We create our own luck
“The braver I am, the luckier I get.”
― Glennon Doyle, Untamed
Have you heard the saying, “luck is when preparation meets opportunity?” In business, at least, it’s true. However, opportunities won’t show up on your doorstep: you must go and get them. Make things happen for yourself.
New opportunities, hence luck, cannot be found in your comfort zone. You have to actively take risks. The risk of looking like a fool, of trying something new and not being very good at it, the risk of talking to someone new, the risk of knocking on doors, of traveling alone. Nothing new will ever happen in your comfort zone. You have to be brave.
What’s your story?
“Be careful with the stories you tell about yourself”.”
― Glennon Doyle, Untamed
Let’s say you meet a new person, and you introduce yourself. What do you say? Think about it. Is it something rather negative or positive?

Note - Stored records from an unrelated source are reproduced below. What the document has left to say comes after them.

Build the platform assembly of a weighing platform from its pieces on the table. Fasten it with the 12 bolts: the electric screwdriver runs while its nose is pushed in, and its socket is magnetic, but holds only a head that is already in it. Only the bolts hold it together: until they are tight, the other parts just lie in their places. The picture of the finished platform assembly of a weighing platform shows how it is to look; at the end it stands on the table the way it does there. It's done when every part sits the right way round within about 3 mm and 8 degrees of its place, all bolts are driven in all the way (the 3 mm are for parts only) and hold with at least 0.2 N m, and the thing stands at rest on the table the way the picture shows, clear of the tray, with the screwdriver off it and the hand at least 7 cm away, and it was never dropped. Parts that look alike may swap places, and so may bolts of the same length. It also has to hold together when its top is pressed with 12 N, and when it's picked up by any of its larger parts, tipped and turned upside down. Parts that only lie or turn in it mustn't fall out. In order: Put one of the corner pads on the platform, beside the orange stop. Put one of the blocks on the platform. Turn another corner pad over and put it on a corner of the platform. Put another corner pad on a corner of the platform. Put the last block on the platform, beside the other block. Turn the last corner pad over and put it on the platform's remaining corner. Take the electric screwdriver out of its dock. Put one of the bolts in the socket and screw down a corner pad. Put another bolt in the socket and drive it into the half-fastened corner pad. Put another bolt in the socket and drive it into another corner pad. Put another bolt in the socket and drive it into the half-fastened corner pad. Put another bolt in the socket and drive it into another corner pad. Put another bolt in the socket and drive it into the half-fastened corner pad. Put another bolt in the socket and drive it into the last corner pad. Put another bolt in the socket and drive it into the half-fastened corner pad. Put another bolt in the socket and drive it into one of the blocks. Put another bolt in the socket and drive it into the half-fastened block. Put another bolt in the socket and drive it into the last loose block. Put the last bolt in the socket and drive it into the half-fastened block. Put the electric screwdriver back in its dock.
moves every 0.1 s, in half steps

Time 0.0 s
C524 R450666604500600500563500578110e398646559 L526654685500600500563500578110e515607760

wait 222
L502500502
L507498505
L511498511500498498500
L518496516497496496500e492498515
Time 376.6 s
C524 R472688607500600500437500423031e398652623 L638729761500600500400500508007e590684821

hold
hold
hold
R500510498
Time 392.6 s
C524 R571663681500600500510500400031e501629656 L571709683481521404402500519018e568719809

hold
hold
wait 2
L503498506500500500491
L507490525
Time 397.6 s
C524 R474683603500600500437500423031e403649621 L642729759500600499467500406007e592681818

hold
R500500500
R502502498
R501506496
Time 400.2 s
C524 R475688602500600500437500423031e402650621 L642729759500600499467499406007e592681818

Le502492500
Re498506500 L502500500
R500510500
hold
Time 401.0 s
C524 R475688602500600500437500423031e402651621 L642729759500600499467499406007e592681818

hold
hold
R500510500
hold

When I quit my job to pursue writing, I felt very confused about what to say to my peers. Whenever someone would ask, “so what do you do?” I’d say something along the lines of, “oh, nothing. Nothing interesting. I’m taking a break.” It wasn’t the truth at all. I was working my ass off to build a business, but I was ashamed of telling my business school friends that I chose a more creative path. Afraid that they would judge me or look down on me, so I just said “nothing.”

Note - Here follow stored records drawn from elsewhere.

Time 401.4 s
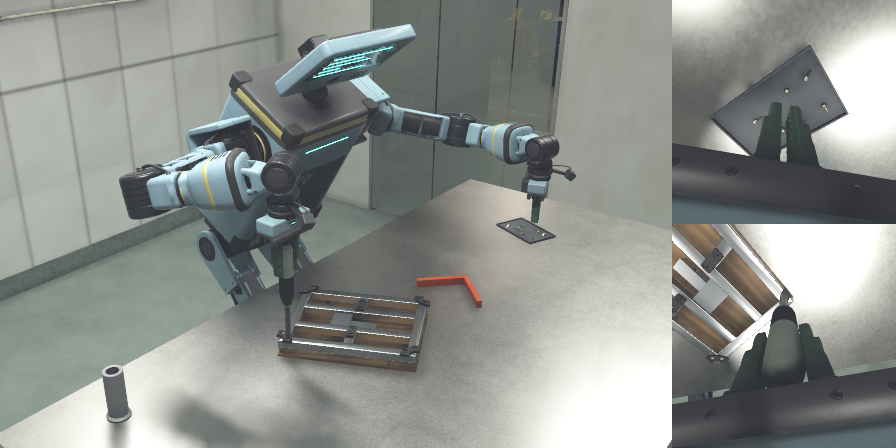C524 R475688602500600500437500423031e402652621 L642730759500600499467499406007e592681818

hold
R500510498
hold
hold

This seems like it doesn’t have consequences, but trust me — it does. The stories you tell about yourself have a direct impact not only on how others see you but also on how you see yourself. Soon after telling this story, I would feel discouraged and lazy, so I decided to change it and tell the truth. People might judge me, yes, but at least I would be comfortable with myself.
My takeaway
The biggest lesson I learned from Untamed is to learn to please yourself first before you please others. Actually, don’t try to please others at all — just do your own thing. We are so often influenced by and afraid of what people think of us. Sometimes, it prevents us from living our life to the fullest and chasing our dreams. But we only have one life, and one person to please: ourselves.